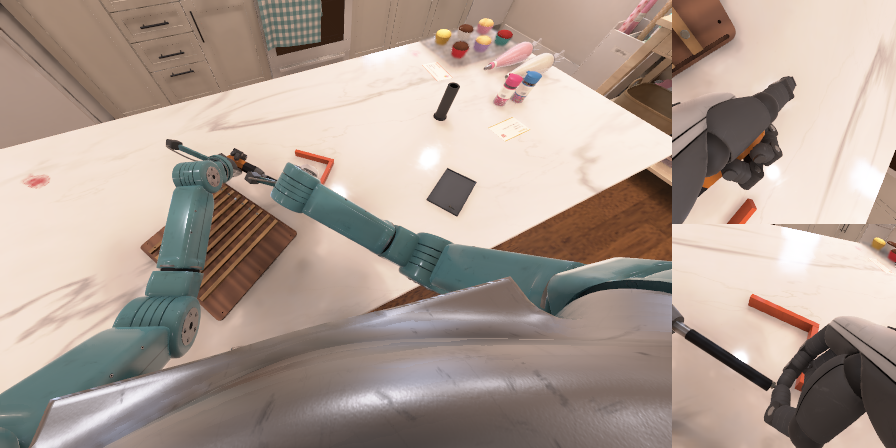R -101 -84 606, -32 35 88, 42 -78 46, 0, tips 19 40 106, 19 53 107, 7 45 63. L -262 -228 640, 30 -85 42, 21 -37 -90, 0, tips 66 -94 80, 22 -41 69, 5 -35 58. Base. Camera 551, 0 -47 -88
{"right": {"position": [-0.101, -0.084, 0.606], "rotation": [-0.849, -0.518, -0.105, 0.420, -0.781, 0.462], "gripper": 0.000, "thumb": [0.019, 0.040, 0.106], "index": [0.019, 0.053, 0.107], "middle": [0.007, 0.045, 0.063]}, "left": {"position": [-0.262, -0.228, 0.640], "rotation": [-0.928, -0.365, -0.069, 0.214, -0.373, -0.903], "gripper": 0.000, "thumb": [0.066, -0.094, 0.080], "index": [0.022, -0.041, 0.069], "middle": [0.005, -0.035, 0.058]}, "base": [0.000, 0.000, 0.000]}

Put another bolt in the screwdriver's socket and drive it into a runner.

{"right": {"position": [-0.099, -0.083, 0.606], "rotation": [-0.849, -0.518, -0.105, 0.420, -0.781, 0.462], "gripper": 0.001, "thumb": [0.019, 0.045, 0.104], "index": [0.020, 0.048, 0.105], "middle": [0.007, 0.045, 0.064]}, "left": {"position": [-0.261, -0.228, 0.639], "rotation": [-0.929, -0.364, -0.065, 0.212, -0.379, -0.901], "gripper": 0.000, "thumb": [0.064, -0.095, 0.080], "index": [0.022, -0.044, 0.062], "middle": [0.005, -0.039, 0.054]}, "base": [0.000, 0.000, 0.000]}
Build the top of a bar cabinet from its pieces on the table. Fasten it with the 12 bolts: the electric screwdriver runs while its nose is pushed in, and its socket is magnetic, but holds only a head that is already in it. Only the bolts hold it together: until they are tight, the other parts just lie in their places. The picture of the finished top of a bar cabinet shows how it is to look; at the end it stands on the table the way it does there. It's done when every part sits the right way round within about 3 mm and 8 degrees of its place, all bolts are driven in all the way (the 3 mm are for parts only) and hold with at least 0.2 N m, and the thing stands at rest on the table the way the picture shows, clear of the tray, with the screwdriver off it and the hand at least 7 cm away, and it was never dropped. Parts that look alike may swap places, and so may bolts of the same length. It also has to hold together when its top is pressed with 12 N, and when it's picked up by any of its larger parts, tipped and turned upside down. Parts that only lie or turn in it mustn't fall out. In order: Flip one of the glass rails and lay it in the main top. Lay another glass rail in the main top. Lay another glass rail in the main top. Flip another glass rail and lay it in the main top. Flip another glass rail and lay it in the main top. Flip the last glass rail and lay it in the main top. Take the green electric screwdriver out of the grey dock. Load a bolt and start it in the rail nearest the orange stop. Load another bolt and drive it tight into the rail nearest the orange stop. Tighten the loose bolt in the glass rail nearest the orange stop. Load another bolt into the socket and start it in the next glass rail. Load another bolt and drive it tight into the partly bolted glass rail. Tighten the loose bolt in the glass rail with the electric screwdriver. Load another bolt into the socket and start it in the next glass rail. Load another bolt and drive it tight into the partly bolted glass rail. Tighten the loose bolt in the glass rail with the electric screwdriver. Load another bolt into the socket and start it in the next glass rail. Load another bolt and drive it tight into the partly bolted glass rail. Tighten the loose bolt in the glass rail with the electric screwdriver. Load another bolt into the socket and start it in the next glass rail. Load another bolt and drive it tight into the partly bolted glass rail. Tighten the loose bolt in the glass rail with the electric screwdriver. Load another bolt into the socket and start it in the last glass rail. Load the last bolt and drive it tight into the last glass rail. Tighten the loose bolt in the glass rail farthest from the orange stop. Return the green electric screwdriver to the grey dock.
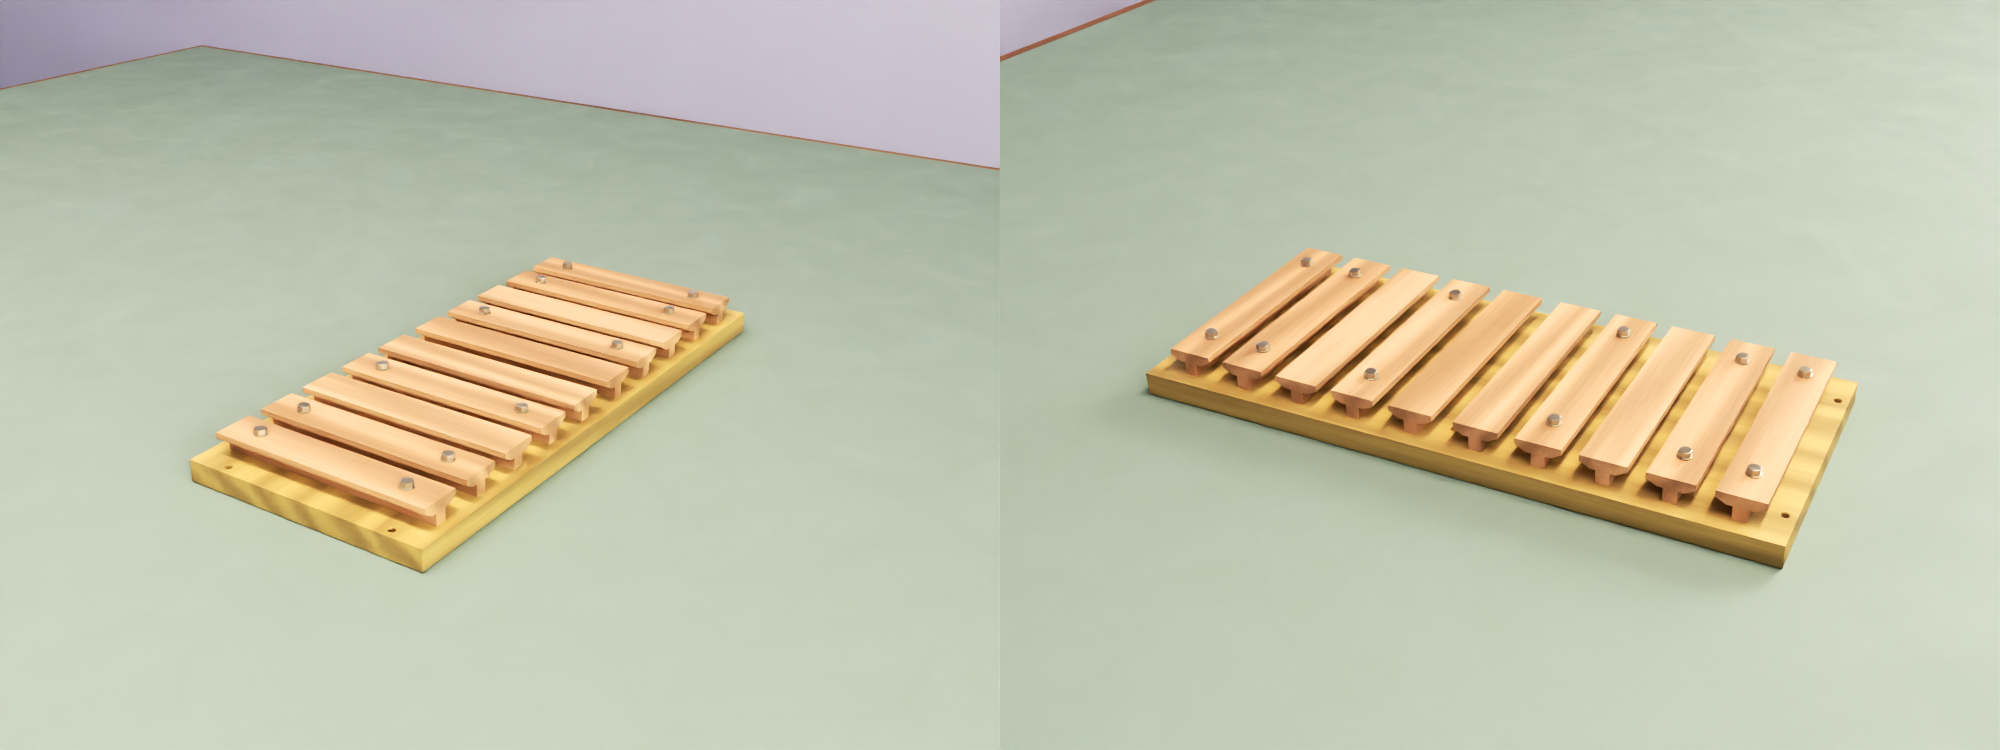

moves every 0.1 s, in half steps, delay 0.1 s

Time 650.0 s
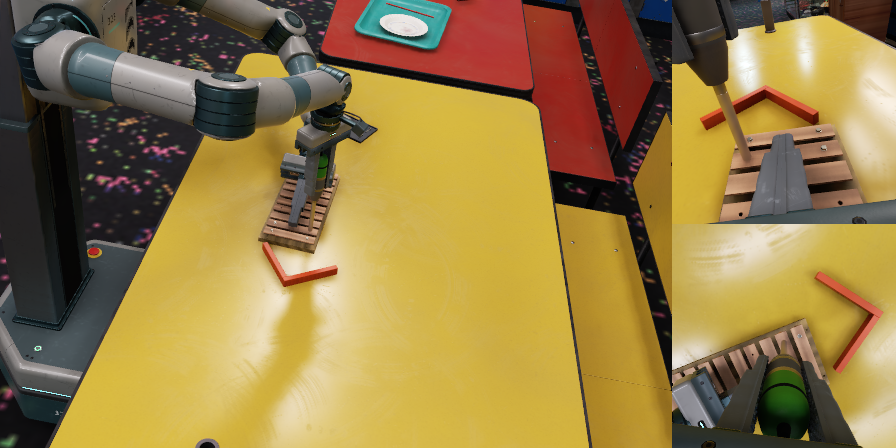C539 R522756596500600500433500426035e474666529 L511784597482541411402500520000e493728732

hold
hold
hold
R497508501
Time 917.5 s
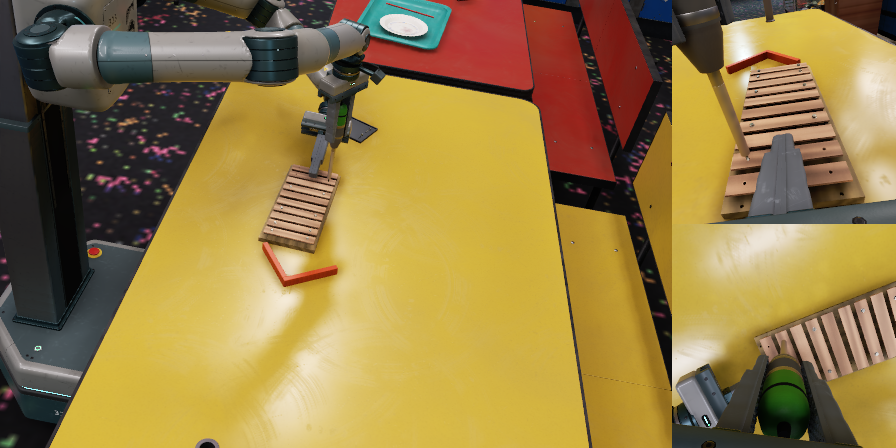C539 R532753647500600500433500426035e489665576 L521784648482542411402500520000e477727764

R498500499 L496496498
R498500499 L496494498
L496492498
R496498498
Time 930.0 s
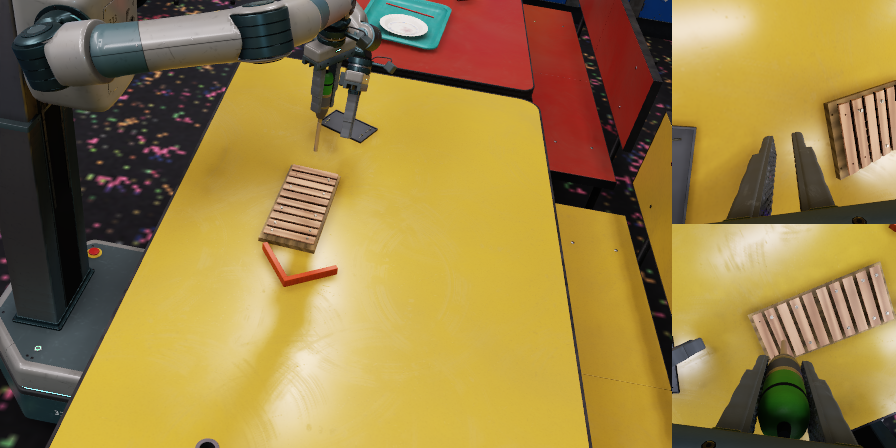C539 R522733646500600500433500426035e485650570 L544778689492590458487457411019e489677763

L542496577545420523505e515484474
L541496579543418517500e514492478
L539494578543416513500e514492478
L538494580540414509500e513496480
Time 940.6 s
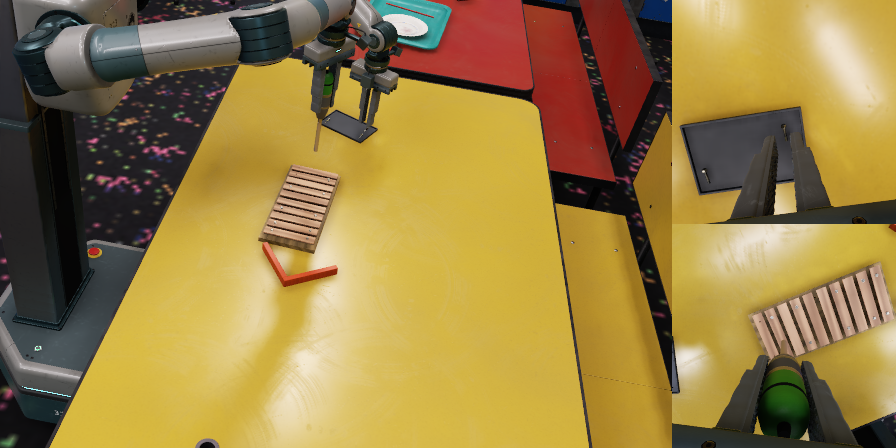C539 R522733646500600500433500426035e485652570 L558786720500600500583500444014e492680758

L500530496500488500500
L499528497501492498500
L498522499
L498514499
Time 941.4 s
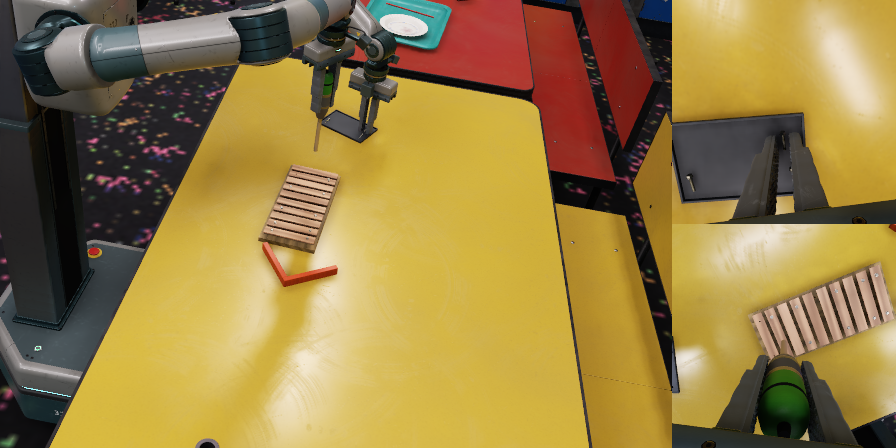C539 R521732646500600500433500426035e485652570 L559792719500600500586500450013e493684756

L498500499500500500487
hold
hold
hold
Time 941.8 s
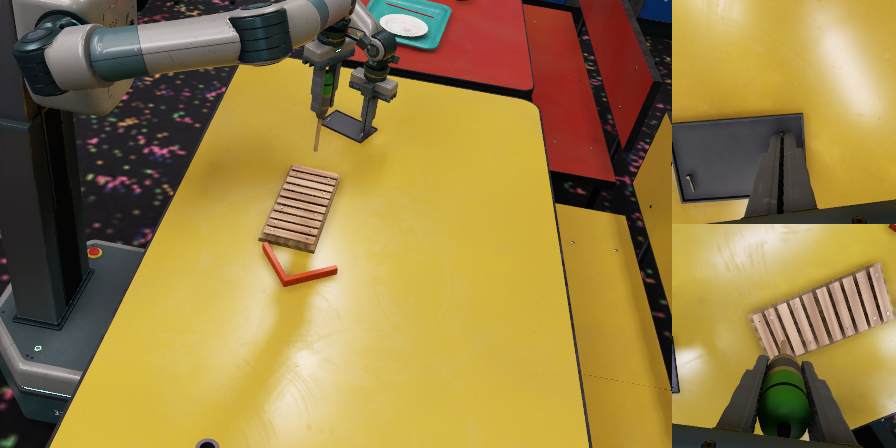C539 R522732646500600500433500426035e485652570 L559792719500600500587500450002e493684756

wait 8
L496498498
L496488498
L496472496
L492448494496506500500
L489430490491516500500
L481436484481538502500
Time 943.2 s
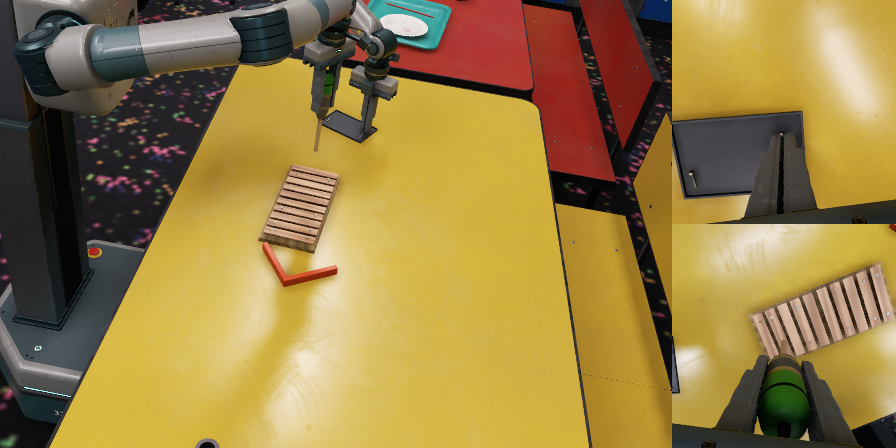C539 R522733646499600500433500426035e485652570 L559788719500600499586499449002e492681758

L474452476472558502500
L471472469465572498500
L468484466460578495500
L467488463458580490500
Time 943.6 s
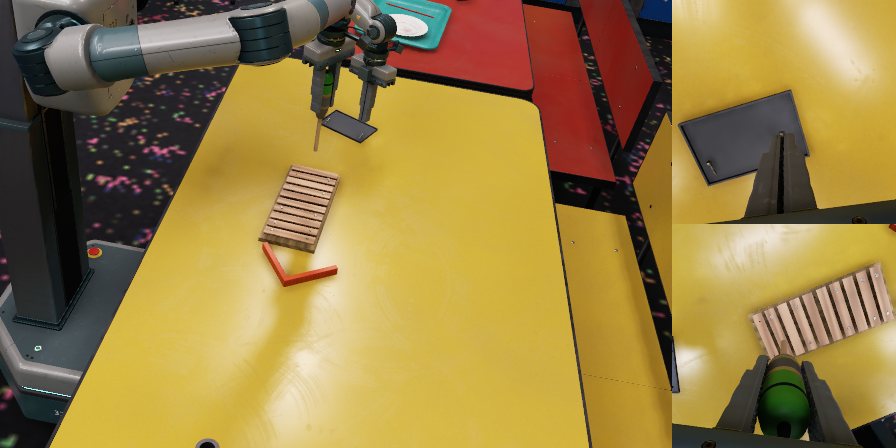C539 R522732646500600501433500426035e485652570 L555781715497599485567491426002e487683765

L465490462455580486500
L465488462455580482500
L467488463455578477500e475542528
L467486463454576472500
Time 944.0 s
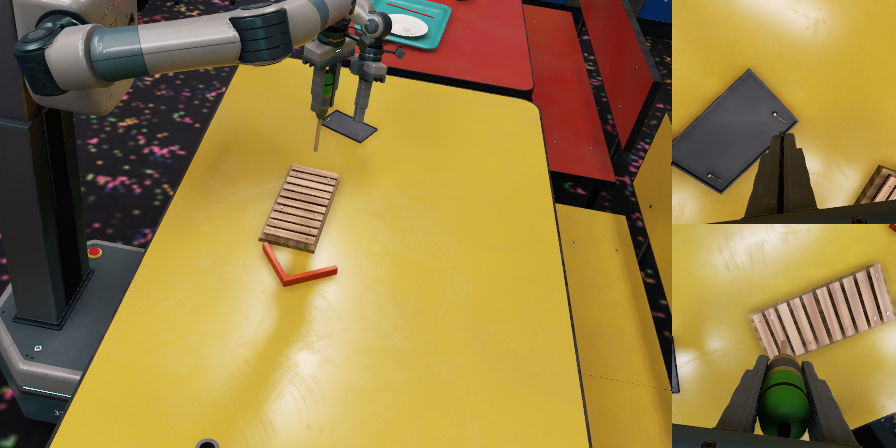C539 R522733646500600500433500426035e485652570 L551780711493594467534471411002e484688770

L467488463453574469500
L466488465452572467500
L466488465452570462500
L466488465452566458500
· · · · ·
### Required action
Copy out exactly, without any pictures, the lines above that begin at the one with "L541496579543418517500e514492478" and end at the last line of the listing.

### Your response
L541496579543418517500e514492478
L539494578543416513500e514492478
L538494580540414509500e513496480
Time 940.6 s
C539 R522733646500600500433500426035e485652570 L558786720500600500583500444014e492680758

L500530496500488500500
L499528497501492498500
L498522499
L498514499
Time 941.4 s
C539 R521732646500600500433500426035e485652570 L559792719500600500586500450013e493684756

L498500499500500500487
hold
hold
hold
Time 941.8 s
C539 R522732646500600500433500426035e485652570 L559792719500600500587500450002e493684756

wait 8
L496498498
L496488498
L496472496
L492448494496506500500
L489430490491516500500
L481436484481538502500
Time 943.2 s
C539 R522733646499600500433500426035e485652570 L559788719500600499586499449002e492681758

L474452476472558502500
L471472469465572498500
L468484466460578495500
L467488463458580490500
Time 943.6 s
C539 R522732646500600501433500426035e485652570 L555781715497599485567491426002e487683765

L465490462455580486500
L465488462455580482500
L467488463455578477500e475542528
L467486463454576472500
Time 944.0 s
C539 R522733646500600500433500426035e485652570 L551780711493594467534471411002e484688770

L467488463453574469500
L466488465452572467500
L466488465452570462500
L466488465452566458500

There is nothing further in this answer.